因为它可以是空的,可以是一维数组,也可以是二维数组,通过不同的数据结构来实现这三种效果,主要是后面两种.先记着这个结论再看代码就容易理解了.

在class_rw_ext_t中:
methods的类型是method_array_t;
properties的类型是property_array_t;
protocols的类型是protocol_array_t;
这三种类型都继承自list_array_tt,与ro里的不同.

list_array_tt<Element, List, Ptr>
Generic implementation for metadata that can be augmented by categories.
Element is the underlying metadata type (e.g. method_t)
List is the metadata's list type (e.g. method_list_t)
List is a template applied to Element to make Element *. Useful for applying qualifiers to the pointer type.
A list_array_tt has one of three values:

empty
a pointer to a single list
an array of pointers to lists
countLists/beginLists/endLists iterate the metadata lists
count/begin/end iterate the underlying metadata elements

首先注释中说明,Element就像是method_t,叫做metadata,List就像是method_list_t,叫做metadata's List.
所以这是一个放着List的List,也就是实现了二级集合的效果,它有三种构造结果,空,集合指针,或者指针集合.
注意,这里的意思是,它可以一层都没有,也可以只有一层,也可以有两层,并非固定的结构
countLists/beginLists/endLists这三个用来迭代第一层
count/begin/end用来迭代第二层.

template <typename Element, typename List, template<typename> class Ptr>
class list_array_tt {
//...

和entsize_list_tt一样,list_array_tt也有一个模板,和前面一样,先看一下使用的地方传的是什么.

class property_array_t : 
    public list_array_tt<property_t, property_list_t, RawPtr>
{

比如property_array_t,传了property_t结构体,
然后是property_list_t,这个是前面提到的ro里面存储属性的成员,它是继承自entsize_list_tt的,也就是说list_array_t是建立在entsize_list_tt的基础上的.
最后一个,Ptr,它要的是一个模板,模板里面套模板.

 struct array_t {
        uint32_t count;
        Ptr<List> lists[0];
    };

首先是一个结构体array_t,定义了元素个数count,和一个数组,里面放的就是(继承自)entsize_list_tt的结构体.
这个array_t就是二层结构的提现,如果它没有初始化,那么这个list_array_tt就不是二层结构,

protected:
    template <bool authenticated>
    class iteratorImpl {
        const Ptr<List> *lists;
        const Ptr<List> *listsEnd;

        template<bool B>
        struct ListIterator {
            using Type = typename List::signedIterator;
            static Type begin(Ptr<List> ptr) { return ptr->signedBegin(); }
            static Type end(Ptr<List> ptr) { return ptr->signedEnd(); }
        };
        template<>
        struct ListIterator<false> {
            using Type = typename List::iterator;
            static Type begin(Ptr<List> ptr) { return ptr->begin(); }
            static Type end(Ptr<List> ptr) { return ptr->end(); }
        };
        typename ListIterator<authenticated>::Type m, mEnd;

然后是一个双层迭代器,外部是iteratorImpl类,内部是ListIterator
ListIterator有两种定义,以及两种模板和别名,一个是需要签名的,一个是不需要签名的.

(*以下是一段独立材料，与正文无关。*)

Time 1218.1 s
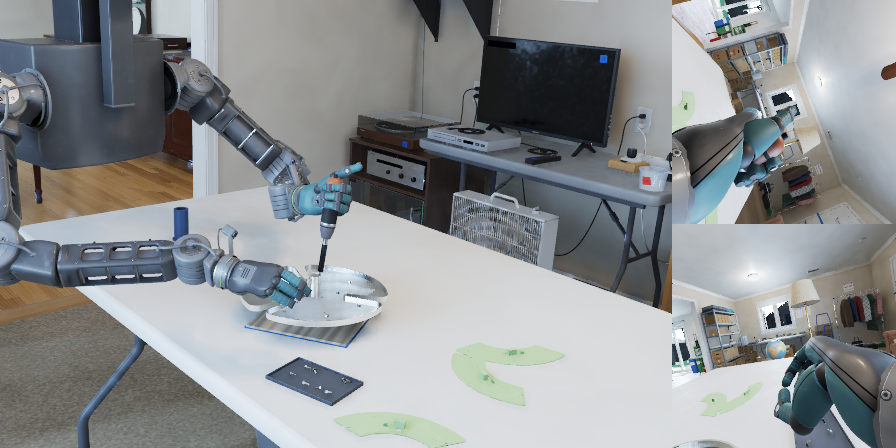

然后using Type = typename List::iterator;这句,List::是域,意思是取List里面的iterator,定义别名Type,List就是entsize_list_tt.
下面定义了一个begin方法,内部调用的就是entsize_list_tt里的迭代器的begin().所以内层迭代还是用的entsize_list_tt的功能.
另外begin和end的实质都是一个迭代器,只不过索引不同.

typename ListIterator<authenticated>::Type m, mEnd;
iteratorImpl(const Ptr<List> *begin, const Ptr<List> *end)
            : lists(begin), listsEnd(end)
        {
            if (begin != end) {
                m = ListIterator<authenticated>::begin(*begin);
                mEnd = ListIterator<authenticated>::end(*begin);
            }
        }

        const Element& operator * () const {
            return *m;
        }
        Element& operator * () {
            return *m;
        }

然后定义了两个变量,m和mEnd,都是Element,比如method_t.
接下来是iteratorImpl的构造函数,传进去两个list的指针,begin和end
ListIterator<authenticated>::begin(*begin)的意思是,调用ListIterator里的begin方法,把第一个list传进去,最终返回的是第一个list的第一个元素,是一个Element,复制给m. 然后mEnd也类似.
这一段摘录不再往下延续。